Abstract

Light plays a crucial role throughout the life cycle of higher plants modulating various aspects of their growth and development, such as seed germination, leaf differentiation, flowering, and senescence. Plants have thus evolved extremely sensitive mechanisms to continually detect the changing ambient light conditions and transduce the information to the gene expression machinery. The elucidation of this complex information sensing and transduction machinery is fundamental to our understanding of the molecular mechanisms involved in light-regulated plant development. The last decade has witnessed an immense upsurge in information in this regard and the mechanism of photosensory perception and phototransduction is turning out to be quite intricate, involving an array of cellular effectors and biochemical messengers.

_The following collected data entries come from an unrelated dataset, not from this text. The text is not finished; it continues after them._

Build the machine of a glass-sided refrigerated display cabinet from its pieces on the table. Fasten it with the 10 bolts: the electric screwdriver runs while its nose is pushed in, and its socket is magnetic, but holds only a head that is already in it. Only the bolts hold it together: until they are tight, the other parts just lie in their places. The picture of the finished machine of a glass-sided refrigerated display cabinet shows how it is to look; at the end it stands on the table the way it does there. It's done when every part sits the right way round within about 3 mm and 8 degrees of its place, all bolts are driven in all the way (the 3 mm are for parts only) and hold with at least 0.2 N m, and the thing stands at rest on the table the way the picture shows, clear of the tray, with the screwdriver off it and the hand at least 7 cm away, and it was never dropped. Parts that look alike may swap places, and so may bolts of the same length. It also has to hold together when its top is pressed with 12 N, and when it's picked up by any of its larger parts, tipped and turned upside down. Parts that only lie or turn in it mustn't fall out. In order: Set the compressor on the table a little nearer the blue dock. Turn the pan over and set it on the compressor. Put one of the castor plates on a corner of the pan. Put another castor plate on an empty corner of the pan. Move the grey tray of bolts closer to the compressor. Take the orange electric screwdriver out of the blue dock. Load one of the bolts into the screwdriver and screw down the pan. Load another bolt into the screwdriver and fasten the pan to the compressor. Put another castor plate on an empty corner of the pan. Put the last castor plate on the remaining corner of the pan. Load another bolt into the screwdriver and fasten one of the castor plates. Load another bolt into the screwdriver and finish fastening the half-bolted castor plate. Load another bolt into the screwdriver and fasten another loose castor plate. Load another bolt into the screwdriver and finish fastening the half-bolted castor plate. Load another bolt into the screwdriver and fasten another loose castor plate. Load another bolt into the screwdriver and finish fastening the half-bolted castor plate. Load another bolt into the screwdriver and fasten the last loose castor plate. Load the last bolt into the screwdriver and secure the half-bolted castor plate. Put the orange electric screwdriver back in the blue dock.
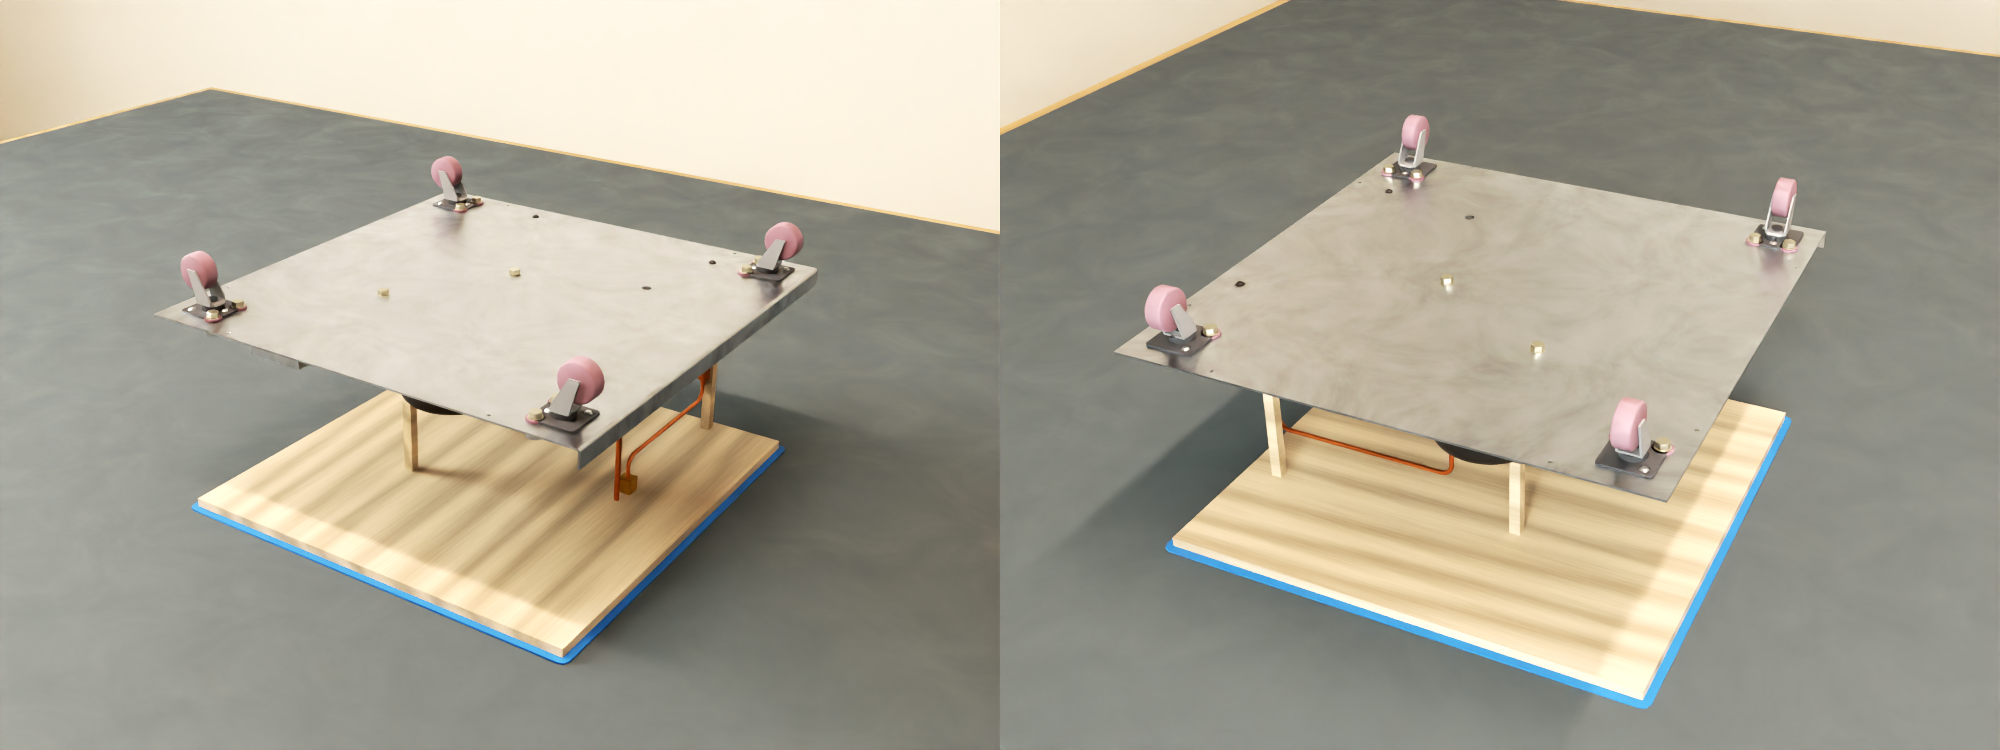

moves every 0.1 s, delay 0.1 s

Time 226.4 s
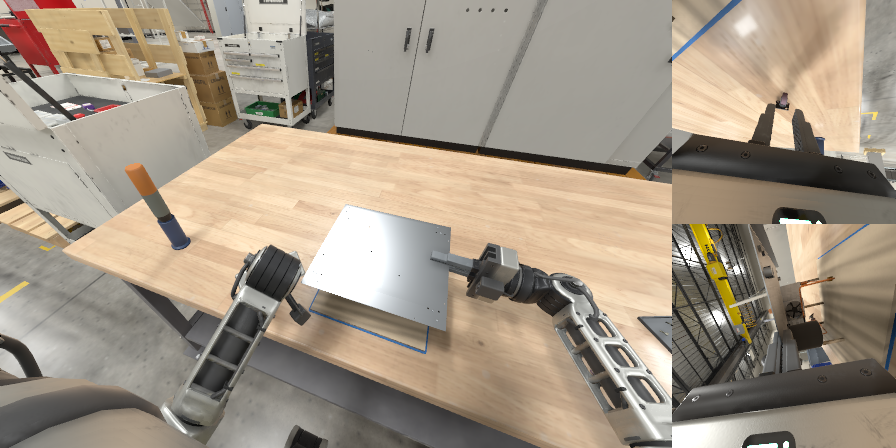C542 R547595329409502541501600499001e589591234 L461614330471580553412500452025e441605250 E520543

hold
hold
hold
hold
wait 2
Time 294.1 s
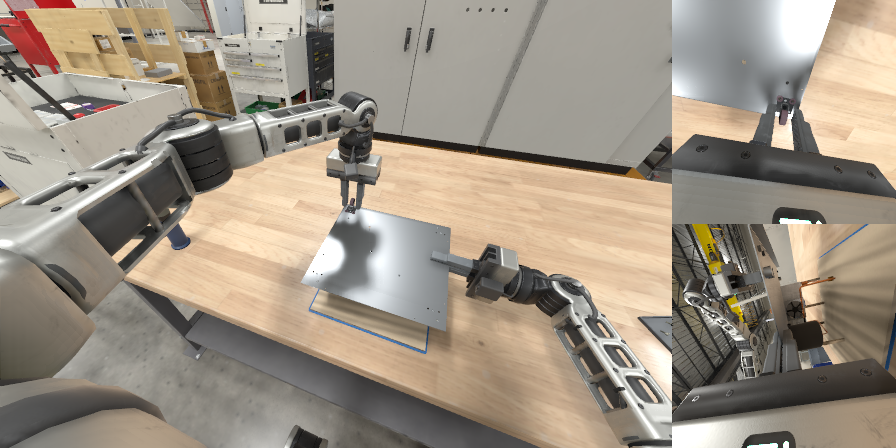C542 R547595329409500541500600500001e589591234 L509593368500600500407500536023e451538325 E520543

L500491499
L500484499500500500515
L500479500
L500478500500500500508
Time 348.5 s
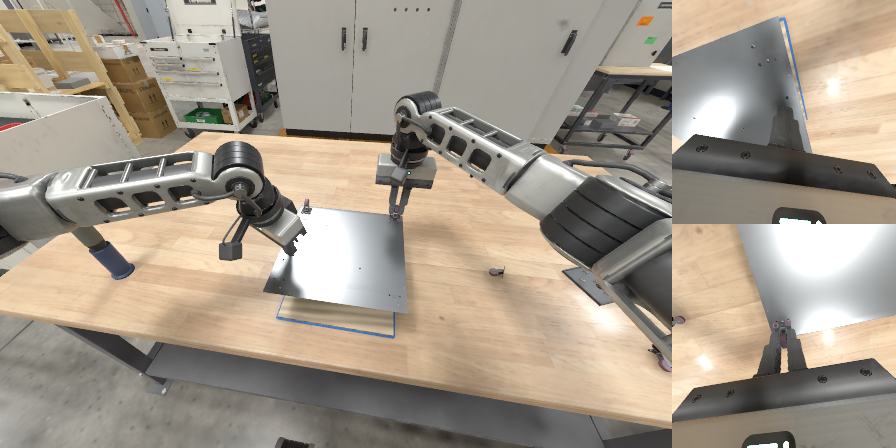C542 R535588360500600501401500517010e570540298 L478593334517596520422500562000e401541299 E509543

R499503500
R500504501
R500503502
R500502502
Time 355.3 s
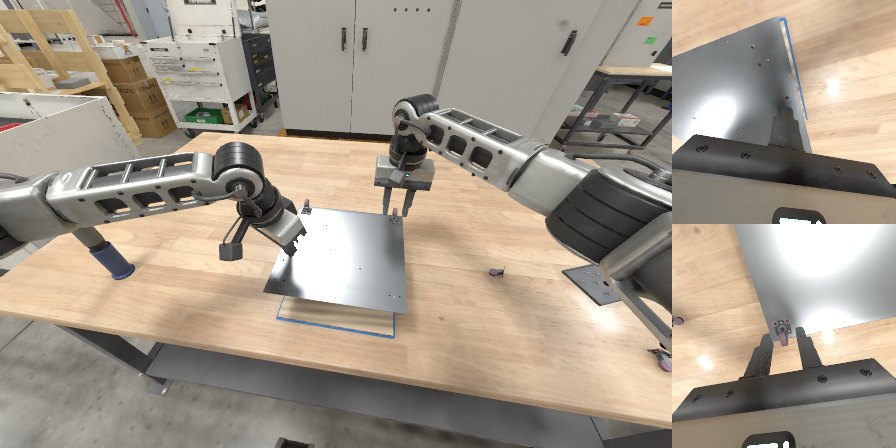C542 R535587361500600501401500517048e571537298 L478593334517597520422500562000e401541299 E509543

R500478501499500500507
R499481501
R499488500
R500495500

The analysis of photomorphogenic mutants, predominantly of Arabidopsis, has revealed interesting facts, not only about the intricacies of light signaling circuitry, but also about the multiplicity of the photoreceptors and their specialized or overlapping photosensory functions. In addition, these studies have also highlighted, and in some cases even redefined, the role of conventional plant growth regulators in modulating photomorphogenic development. Employing standard recombinant DNA techniques, substantial information has also become available about the regulatory cis-acting DNA sequences that make a gene amenable to light control and the trans-acting protein factors that can potentially interact with these cis-acting sequences on receiving the signal from the upstream transduction components. The information available to date on these emerging trends in photomorphogenesis research has been summarized and critically evaluated in this review.